Spilling the tea: the delight of gossiping

Gossiping creates spaces for us to speak our truth, measure our morals and judge our actions against those of the people we’re gossiping about. “Would I do the same?”

Spilling the tea: the delight of gossiping

My favourite commute pass-time this past month has been listening to banal gossip about people I don’t know and will likely never meet. I heard a story about a high-end dog salon where groomers fought over expensive shampoo bottles; was excited and crushed by the twists in a tale about bitchy moms of high-school girls; I cringed at the utter stupidity of teenagers, then realised I was cringing because I was that teenager! 

These stories are from the podcast Normal Gossip by Defector Media. Its steaming tea is the highlight of my evenings and has very likely replaced the 50-minute bitching sessions with my best friend that otherwise occupied my commute. 

Over a month of listening to these one-hour episodes — almost bingeing on them like some true crime show — I began to wonder why this show managed to hold my attention where so many others had failed, and why I was deriving such pure, voyeuristic pleasure from the stories of people I don’t know.

It got me thinking about gossip and my relationship with it — a question the show’s host Kelsey McKinney asks her guests before she dives into the juicy details. 

McKinney admits to being an "insufferable gossip" in an NYT Op-Ed. Titled Gossip is Not a Sin, she writes about grappling with her conservative Christian upbringing that demonised gossiping while loving the act of gossiping because of its capacity to entertain, improve bonding and even break down toxic structures (#MeToo). 

I, on the other hand, have never been restricted by upbringing or culture. Gossiping is second nature to most Indian households. My earliest memory of my relationship with gossip goes back to when I was just entering my teens. I’d walk back from school, change out of my uniform and settle down on the kitchen slab, while my Amma would make hot dosas. As we gulped them down, I would gossip with her about my day and let out all my teenage angst about being the fat girl and friend-zoned, bitching about the popular girl (often stemming from a place of insecurity) or feeling unappreciated by teachers. 

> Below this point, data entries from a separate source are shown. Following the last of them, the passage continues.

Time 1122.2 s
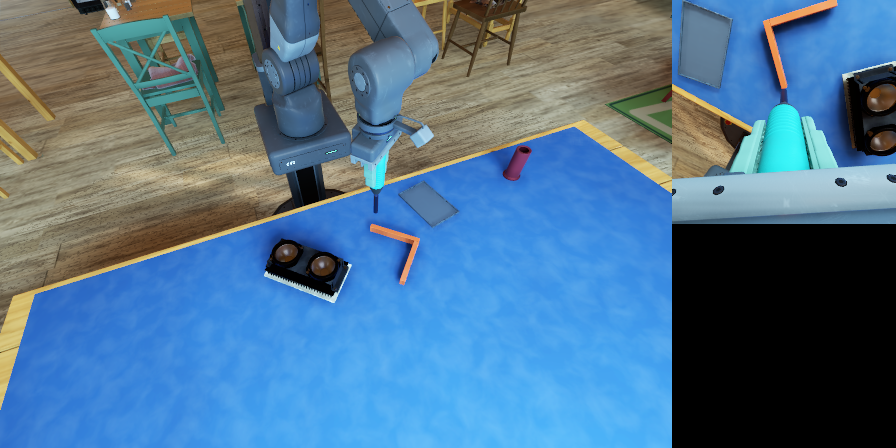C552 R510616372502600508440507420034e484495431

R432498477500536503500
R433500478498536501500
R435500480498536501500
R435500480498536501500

“Amma, why don’t boys look at me like they do at her?” And “Amma, did so-and-so’s dad pay more money to make him a school captain?” 

And Amma would help me feel normal about it all by telling me a story from her college and school days. About the popular girl she never liked, the best friend who had her back, or starting a fight with boys on a public bus.

Many days, we would go further back into history, to the 1920s and 1930s. Family history that my mother only knew because of gossiping with her mother and grandmother. Property and money, unfairness and injustice, love and kindness. Of lives lived and lives lost. 

Her stories took me to a world I didn't know but would show me that it’s okay to be insecure, and that eventually we all find our way and carve our paths.

When I left for college, my younger brother took my place and would dangle it as some prized possession - “haha, I gossiped with Amma and you can’t! Who told you to go?

Through my twenties and now thirties, my gossip circle has always been small - Amma, my best friend from college, and over the past 5 years, my husband. The point of the gossip is different with each of them, but the gossiping endures; its effect on the mind and heart is the same. It’s relief, it allows one to let off steam and form deep bonds. For me, in my small circle, it’s a safe space to be bitchy without being judged, to process and deal with day-to-day frustrations and then go back to behaving well.

Of course, gossip can be malicious and that kind can cause harm beyond repair to the persons being gossiped about. It can break up communities, and make strangers out of neighbours. It can, quite simply, be cruel. 

But that kind of gossip is rare, according to a 2019 study that McKinney refers to in that NYT piece. 

Most gossip is really just about fulfilling an innate and deeply human need to story-tell and imagine what it’s like in someone else’s world. It creates spaces for us to speak our truth, measure our morals and judge our actions against those of the people we’re gossiping about. “Would I do the same?”

Yuval Noah Harari, in his seminal book Sapiens: A Brief History of Humankind, cites Robin Dunbar's Gossip theory and says that while gossip is a much-maligned activity, it is essential for cooperation. It comes so naturally to humans, it's as though that's what language evolved for.

That’s perhaps why Normal Gossip is so popular. The makers say their popularity is all organic, by word-of-mouth — or gossip if you will. It’s also perhaps why the Reddits and Threads and Twitters of the world thrive.

Gossiping is an essential human language. And that’s probably what makes it so endearing.